Feb 09 14:27:26 swarm-node-1 dockerd[12193]: time="2018-02-09T14:27:26.716952000Z" level=debug msg="miss notification: dest IP 10.0.0.6, dest MAC 02:42:0a:00:00:06"
Feb 09 14:27:26 swarm-node-1 dockerd[12193]: time="2018-02-09T14:27:26.802320875Z" level=debug msg="miss notification: dest IP 10.0.0.3, dest MAC 02:42:0a:00:00:03"
Feb 09 14:27:26 swarm-node-1 dockerd[12193]: time="2018-02-09T14:27:26.944189349Z" level=debug msg="miss notification: dest IP 10.0.0.9, dest MAC 02:42:0a:00:00:09"
Feb 09 14:27:26 swarm-node-1 dockerd[12193]: time="2018-02-09T14:27:26.944770233Z" level=debug msg="miss notification: dest IP 10.0.0.9, dest MAC 02:42:0a:00:00:09"

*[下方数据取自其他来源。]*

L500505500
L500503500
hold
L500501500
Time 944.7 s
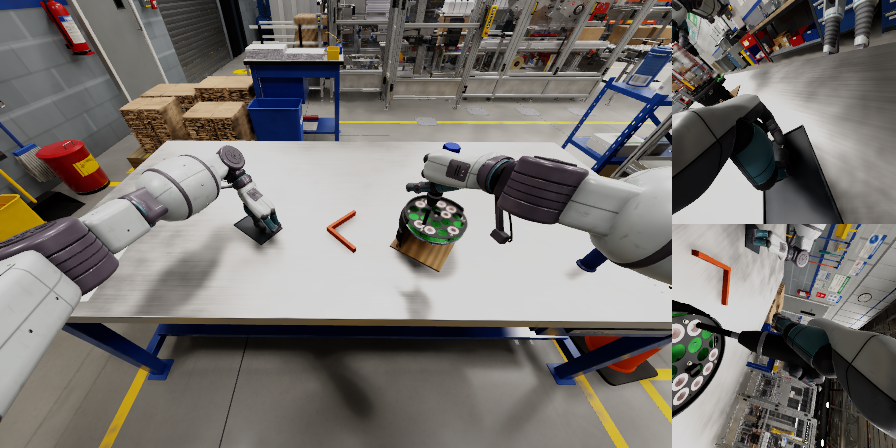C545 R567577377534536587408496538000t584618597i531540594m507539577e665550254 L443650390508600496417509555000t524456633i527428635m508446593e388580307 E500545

IP 10.0.0.3 is the "controller" container
IP 10.0.0.6 is the "apps" container
IP 10.0.0.9 is the "postgresql" container that the "controller" is trying to connect to.

描述您期望的结果

没有连接错误

您认为重要的其他信息(例如偶尔会发生问题)

泊坞窗版本的输出

客户端

Version: 17.06.1-ce
API version: 1.30
Go version: go1.8.3
Git commit: 874a737
Built: Thu Aug 17 22:51:12 2017
OS/Arch: linux/amd64

服务器

Version: 17.06.1-ce
API version: 1.30 (minimum version 1.12)
Go version: go1.8.3
Git commit: 874a737
Built: Thu Aug 17 22:50:04 2017
OS/Arch: linux/amd64
Experimental: false

码头信息输出

Containers: 19
 Running: 19
 Paused: 0
 Stopped: 0
Images: 18
Server Version: 17.06.1-ce
Storage Driver: aufs
 Root Dir: /var/lib/docker/aufs
 Backing Filesystem: extfs
 Dirs: 385
 Dirperm1 Supported: true
Logging Driver: json-file
Cgroup Driver: cgroupfs
Plugins:
 Volume: local
 Network: bridge host macvlan null overlay
 Log: awslogs fluentd gcplogs gelf journald json-file logentries splunk syslog
Swarm: inactive
Runtimes: runc
Default Runtime: runc
Init Binary: docker-init
containerd version: 6e23458c129b551d5c9871e5174f6b1b7f6d1170
runc version: 810190ceaa507aa2727d7ae6f4790c76ec150bd2
init version: 949e6fa
Security Options:
 apparmor
 seccomp
  Profile: default
Kernel Version: 4.4.0-108-generic
Operating System: Ubuntu 16.04.3 LTS
OSType: linux
Architecture: x86_64
CPUs: 4
Total Memory: 7.784GiB
Name: swarm-node-1
ID: O5ON:VQE7:IRV6:WCB7:RQO4:RIZ4:XFHE:AUCX:ZLM2:GPZL:DXQO:BCIX
Docker Root Dir: /var/lib/docker
Debug Mode (client): false
Debug Mode (server): true
 File Descriptors: 217
 Goroutines: 371
 System Time: 2018-02-09T15:50:01.902816981Z
 EventsListeners: 2
Registry: https://index.docker.io/v1/
Labels:
 name=swarm-node-1
Experimental: false
Cluster Store: etcd://localhost:2379/store
Cluster Advertise: 10.80.120.13:2376
Insecure Registries:
 127.0.0.0/8
Live Restore Enabled: false

WARNING: No swap limit support

其他环境详细信息(AWS,VirtualBox,物理等)

Swarm主机,节点和容器在裸机服务器上运行Ubuntu 16.04

如果我遗漏了任何有助于诊断的内容,请告诉我。

1 个答案:

答案 0 :(得分:0)

阅读了Google上Docker人员的许多评论,关于在最新版Docker中修复的许多通信问题,我们已升级到17.12 CE,我们遇到的所有问题都消失了。

很想知道这个问题是什么,但我很高兴看到它们消失了。